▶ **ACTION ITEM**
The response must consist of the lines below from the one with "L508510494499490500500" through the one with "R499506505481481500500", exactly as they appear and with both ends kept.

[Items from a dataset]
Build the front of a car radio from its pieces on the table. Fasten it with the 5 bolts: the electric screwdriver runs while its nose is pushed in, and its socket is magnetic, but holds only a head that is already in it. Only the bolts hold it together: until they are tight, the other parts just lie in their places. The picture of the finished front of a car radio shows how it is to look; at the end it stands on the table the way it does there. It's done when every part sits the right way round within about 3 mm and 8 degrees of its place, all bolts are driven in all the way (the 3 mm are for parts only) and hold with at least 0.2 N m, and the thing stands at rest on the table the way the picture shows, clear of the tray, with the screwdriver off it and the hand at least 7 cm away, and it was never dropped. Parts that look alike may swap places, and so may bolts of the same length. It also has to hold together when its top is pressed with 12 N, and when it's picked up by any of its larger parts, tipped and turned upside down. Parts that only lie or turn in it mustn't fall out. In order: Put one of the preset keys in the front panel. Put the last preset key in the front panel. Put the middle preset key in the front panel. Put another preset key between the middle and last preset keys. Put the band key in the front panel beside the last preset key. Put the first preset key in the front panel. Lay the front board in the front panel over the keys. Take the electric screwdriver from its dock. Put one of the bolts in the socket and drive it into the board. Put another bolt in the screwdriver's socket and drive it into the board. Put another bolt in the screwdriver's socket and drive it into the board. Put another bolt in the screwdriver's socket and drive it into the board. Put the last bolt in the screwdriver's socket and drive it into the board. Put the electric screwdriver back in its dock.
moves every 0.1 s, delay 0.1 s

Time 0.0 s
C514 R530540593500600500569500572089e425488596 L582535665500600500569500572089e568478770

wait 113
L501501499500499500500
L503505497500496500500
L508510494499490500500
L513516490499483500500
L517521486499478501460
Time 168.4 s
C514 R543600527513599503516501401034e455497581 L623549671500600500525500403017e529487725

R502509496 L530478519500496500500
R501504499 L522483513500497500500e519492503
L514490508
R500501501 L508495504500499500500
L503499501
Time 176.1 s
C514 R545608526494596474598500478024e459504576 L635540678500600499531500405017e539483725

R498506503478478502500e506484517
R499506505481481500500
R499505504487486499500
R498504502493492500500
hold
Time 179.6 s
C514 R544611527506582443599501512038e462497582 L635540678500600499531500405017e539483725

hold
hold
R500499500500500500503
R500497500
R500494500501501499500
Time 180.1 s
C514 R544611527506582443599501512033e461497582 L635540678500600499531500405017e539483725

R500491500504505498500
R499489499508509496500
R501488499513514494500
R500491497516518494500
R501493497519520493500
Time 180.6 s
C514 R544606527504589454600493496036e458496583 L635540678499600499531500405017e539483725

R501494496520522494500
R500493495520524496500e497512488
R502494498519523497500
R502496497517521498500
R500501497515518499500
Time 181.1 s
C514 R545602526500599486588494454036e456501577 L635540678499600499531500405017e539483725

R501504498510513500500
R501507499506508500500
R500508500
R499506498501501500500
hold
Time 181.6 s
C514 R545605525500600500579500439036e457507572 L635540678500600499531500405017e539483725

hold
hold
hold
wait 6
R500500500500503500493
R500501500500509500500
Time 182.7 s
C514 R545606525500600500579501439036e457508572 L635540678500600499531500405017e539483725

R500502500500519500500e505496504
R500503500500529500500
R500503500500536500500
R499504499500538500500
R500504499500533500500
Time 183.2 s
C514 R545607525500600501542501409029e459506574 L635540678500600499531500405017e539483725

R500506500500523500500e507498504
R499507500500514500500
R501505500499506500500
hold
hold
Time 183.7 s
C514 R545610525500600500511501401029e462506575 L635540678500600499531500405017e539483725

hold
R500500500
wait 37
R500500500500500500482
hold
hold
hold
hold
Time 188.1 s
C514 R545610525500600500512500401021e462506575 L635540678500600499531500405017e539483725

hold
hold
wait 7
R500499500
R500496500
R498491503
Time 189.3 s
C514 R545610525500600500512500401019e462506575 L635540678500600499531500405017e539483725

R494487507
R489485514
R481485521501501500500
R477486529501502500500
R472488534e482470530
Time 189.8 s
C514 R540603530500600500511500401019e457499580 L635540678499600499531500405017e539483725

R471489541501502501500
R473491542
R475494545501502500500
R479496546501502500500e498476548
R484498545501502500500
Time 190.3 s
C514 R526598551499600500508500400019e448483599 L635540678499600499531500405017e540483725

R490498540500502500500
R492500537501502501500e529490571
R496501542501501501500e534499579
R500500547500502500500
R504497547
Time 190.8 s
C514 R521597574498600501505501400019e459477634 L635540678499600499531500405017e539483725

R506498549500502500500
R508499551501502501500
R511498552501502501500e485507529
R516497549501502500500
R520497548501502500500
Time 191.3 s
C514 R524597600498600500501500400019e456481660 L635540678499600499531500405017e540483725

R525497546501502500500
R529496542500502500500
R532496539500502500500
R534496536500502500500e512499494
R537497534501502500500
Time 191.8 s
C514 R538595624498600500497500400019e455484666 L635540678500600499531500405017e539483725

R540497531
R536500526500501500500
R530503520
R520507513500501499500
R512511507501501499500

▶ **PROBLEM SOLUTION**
L508510494499490500500
L513516490499483500500
L517521486499478501460
Time 168.4 s
C514 R543600527513599503516501401034e455497581 L623549671500600500525500403017e529487725

R502509496 L530478519500496500500
R501504499 L522483513500497500500e519492503
L514490508
R500501501 L508495504500499500500
L503499501
Time 176.1 s
C514 R545608526494596474598500478024e459504576 L635540678500600499531500405017e539483725

R498506503478478502500e506484517
R499506505481481500500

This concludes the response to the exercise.